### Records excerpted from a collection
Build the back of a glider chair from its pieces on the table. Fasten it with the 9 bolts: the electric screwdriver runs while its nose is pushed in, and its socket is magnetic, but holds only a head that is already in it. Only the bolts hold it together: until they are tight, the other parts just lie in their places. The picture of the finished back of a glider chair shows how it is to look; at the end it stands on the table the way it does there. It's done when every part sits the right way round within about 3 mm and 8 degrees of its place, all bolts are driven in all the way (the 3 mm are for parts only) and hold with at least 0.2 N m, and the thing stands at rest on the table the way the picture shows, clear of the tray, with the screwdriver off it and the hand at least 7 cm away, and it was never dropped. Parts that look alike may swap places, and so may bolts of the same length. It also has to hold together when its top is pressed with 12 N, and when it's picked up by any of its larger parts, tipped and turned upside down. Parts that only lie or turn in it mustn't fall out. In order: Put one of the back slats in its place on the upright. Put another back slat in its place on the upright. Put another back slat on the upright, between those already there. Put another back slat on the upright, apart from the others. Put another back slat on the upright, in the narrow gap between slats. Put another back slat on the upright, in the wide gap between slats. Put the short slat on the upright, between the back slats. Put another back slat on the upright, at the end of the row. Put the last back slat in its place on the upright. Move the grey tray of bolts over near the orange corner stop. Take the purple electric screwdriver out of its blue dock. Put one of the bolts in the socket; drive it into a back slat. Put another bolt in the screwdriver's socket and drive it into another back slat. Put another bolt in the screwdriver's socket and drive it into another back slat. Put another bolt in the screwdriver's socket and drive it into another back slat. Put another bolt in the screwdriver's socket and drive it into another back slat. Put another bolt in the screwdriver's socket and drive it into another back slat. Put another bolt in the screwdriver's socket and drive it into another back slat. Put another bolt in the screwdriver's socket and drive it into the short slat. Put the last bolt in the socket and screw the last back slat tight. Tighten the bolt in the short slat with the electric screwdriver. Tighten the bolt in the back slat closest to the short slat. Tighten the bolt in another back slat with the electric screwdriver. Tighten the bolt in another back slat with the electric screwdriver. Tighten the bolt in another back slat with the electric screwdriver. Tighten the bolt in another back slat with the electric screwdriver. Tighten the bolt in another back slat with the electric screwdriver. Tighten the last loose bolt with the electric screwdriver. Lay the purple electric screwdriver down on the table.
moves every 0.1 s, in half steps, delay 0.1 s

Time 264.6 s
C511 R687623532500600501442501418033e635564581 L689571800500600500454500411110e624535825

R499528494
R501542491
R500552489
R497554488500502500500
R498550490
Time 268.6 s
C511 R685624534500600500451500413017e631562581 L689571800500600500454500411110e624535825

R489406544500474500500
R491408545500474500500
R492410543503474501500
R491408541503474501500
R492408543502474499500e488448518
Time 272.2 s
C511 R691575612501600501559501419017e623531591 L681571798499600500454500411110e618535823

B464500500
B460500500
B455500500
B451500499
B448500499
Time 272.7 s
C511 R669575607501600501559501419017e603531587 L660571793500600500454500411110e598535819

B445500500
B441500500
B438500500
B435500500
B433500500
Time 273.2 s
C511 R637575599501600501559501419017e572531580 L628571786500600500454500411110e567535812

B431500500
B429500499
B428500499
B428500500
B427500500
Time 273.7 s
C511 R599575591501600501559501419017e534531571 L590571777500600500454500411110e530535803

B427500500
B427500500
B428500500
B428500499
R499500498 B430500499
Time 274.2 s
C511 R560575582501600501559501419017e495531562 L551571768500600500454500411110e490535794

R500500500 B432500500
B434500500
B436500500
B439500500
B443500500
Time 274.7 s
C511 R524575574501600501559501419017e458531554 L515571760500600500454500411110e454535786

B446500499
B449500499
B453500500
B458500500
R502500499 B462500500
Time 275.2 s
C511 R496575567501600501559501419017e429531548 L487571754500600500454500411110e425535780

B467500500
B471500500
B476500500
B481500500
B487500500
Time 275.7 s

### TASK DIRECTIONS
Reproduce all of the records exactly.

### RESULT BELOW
Build the back of a glider chair from its pieces on the table. Fasten it with the 9 bolts: the electric screwdriver runs while its nose is pushed in, and its socket is magnetic, but holds only a head that is already in it. Only the bolts hold it together: until they are tight, the other parts just lie in their places. The picture of the finished back of a glider chair shows how it is to look; at the end it stands on the table the way it does there. It's done when every part sits the right way round within about 3 mm and 8 degrees of its place, all bolts are driven in all the way (the 3 mm are for parts only) and hold with at least 0.2 N m, and the thing stands at rest on the table the way the picture shows, clear of the tray, with the screwdriver off it and the hand at least 7 cm away, and it was never dropped. Parts that look alike may swap places, and so may bolts of the same length. It also has to hold together when its top is pressed with 12 N, and when it's picked up by any of its larger parts, tipped and turned upside down. Parts that only lie or turn in it mustn't fall out. In order: Put one of the back slats in its place on the upright. Put another back slat in its place on the upright. Put another back slat on the upright, between those already there. Put another back slat on the upright, apart from the others. Put another back slat on the upright, in the narrow gap between slats. Put another back slat on the upright, in the wide gap between slats. Put the short slat on the upright, between the back slats. Put another back slat on the upright, at the end of the row. Put the last back slat in its place on the upright. Move the grey tray of bolts over near the orange corner stop. Take the purple electric screwdriver out of its blue dock. Put one of the bolts in the socket; drive it into a back slat. Put another bolt in the screwdriver's socket and drive it into another back slat. Put another bolt in the screwdriver's socket and drive it into another back slat. Put another bolt in the screwdriver's socket and drive it into another back slat. Put another bolt in the screwdriver's socket and drive it into another back slat. Put another bolt in the screwdriver's socket and drive it into another back slat. Put another bolt in the screwdriver's socket and drive it into another back slat. Put another bolt in the screwdriver's socket and drive it into the short slat. Put the last bolt in the socket and screw the last back slat tight. Tighten the bolt in the short slat with the electric screwdriver. Tighten the bolt in the back slat closest to the short slat. Tighten the bolt in another back slat with the electric screwdriver. Tighten the bolt in another back slat with the electric screwdriver. Tighten the bolt in another back slat with the electric screwdriver. Tighten the bolt in another back slat with the electric screwdriver. Tighten the bolt in another back slat with the electric screwdriver. Tighten the last loose bolt with the electric screwdriver. Lay the purple electric screwdriver down on the table.
moves every 0.1 s, in half steps, delay 0.1 s

Time 264.6 s
C511 R687623532500600501442501418033e635564581 L689571800500600500454500411110e624535825

R499528494
R501542491
R500552489
R497554488500502500500
R498550490
Time 268.6 s
C511 R685624534500600500451500413017e631562581 L689571800500600500454500411110e624535825

R489406544500474500500
R491408545500474500500
R492410543503474501500
R491408541503474501500
R492408543502474499500e488448518
Time 272.2 s
C511 R691575612501600501559501419017e623531591 L681571798499600500454500411110e618535823

B464500500
B460500500
B455500500
B451500499
B448500499
Time 272.7 s
C511 R669575607501600501559501419017e603531587 L660571793500600500454500411110e598535819

B445500500
B441500500
B438500500
B435500500
B433500500
Time 273.2 s
C511 R637575599501600501559501419017e572531580 L628571786500600500454500411110e567535812

B431500500
B429500499
B428500499
B428500500
B427500500
Time 273.7 s
C511 R599575591501600501559501419017e534531571 L590571777500600500454500411110e530535803

B427500500
B427500500
B428500500
B428500499
R499500498 B430500499
Time 274.2 s
C511 R560575582501600501559501419017e495531562 L551571768500600500454500411110e490535794

R500500500 B432500500
B434500500
B436500500
B439500500
B443500500
Time 274.7 s
C511 R524575574501600501559501419017e458531554 L515571760500600500454500411110e454535786

B446500499
B449500499
B453500500
B458500500
R502500499 B462500500
Time 275.2 s
C511 R496575567501600501559501419017e429531548 L487571754500600500454500411110e425535780

B467500500
B471500500
B476500500
B481500500
B487500500
Time 275.7 s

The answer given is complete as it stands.